What are typical safe-distance guidelines (in km or miles) for different damage thresholds from a 1 Mt airburst?

1. Why a single "safe distance" is misleading — the technical caveats

National Academies analysis stresses that yield, weapon design, height of burst (HOB), surface type and weather all change how much dust/fallout and blast effects occur, so any flat distance rule is inherently incomplete; an airburst at the "fallout‑free" HOB produces far less local fallout than a surface burst ^[1]. That same study explains that the mass of surface material entrained into the cloud is a major determinant for fallout; a surface burst typically generates about three times the dust mass of a low‑airburst, and the resulting radiation hazard at distance will therefore differ strongly ^[1].

2. Blast and overpressure distances — ranges rather than single points

Technical and modeling discussions (and tools such as NUKEMAP discussed in the nuclear history blog) show blast and thermal effects are best expressed as concentric damage rings that extend for miles for multi‑megaton yields; the blog notes airburst modeling becomes complex for large yields and that thermal/blast extrapolations can be unreliable outside validated ranges ^[3]. The crowd/technical thread cited in search results shows people using psi thresholds (e.g., 6 psi linked to very high fatality) to estimate mile‑scale distances for a 1 Mt airburst, but that is a community estimate rather than an official standard and varies with burst height ^[4].

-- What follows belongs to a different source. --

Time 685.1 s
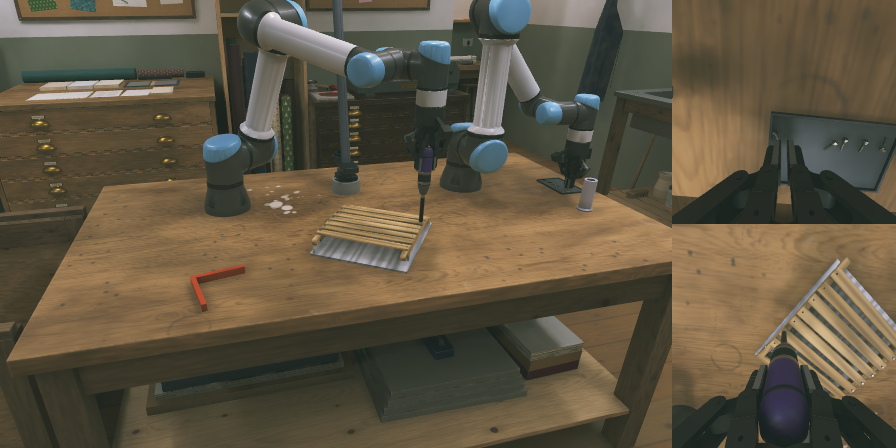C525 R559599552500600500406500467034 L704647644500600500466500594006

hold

3. Fallout and "safe distance" for radiation — wind matters

Practical safety guidance aimed at the public emphasizes distance plus sheltering: an FAQ‑style source suggests that being ~50 miles away "offers better protection" from fallout in many scenarios but also warns fallout can travel farther depending on winds and weapon type ^[2]. That guidance illustrates the core point: distance reduces acute blast/thermal risk (which drop off rapidly with range), but long‑range radioactive contamination is governed by atmospheric transport and can move tens to hundreds of miles under some meteorological conditions — the National Academies material explains why airburst vs. surface burst is crucial to how much material becomes locally concentrated versus widely dispersed ^[1].

4. Official safety regimes use "quantity‑distance" logic, not single blast maps

Explosives‑safety frameworks such as DoD/DESR and civilian quantity‑distance tables treat explosive hazard as a function of energetic mass and exposure risk levels rather than offering a universal public "X miles is safe" rule; Wikipedia's explosives safety summary explains QD relationships define acceptable risk levels but do not provide absolute protection distances ^[5]. Military or range documents (global security example) focus on airspace and operational safety zones rather than civilian shelter recommendations ^[6].

5. Popular summaries, modeling tools and their limits

Journalistic and explainer pieces update visualizations and videos to show concentric damage zones; they are useful to illustrate scale (miles vs. kilometers) but rely on assumptions about HOB and environment. The Restricted Data blog discusses limits in modeling thermal ranges for very large yields and flags when extrapolations become unreliable — highlighting that public‑facing distances must be read with caution ^[3]. Science/press pieces similarly update but do not replace technical guidance ^[7].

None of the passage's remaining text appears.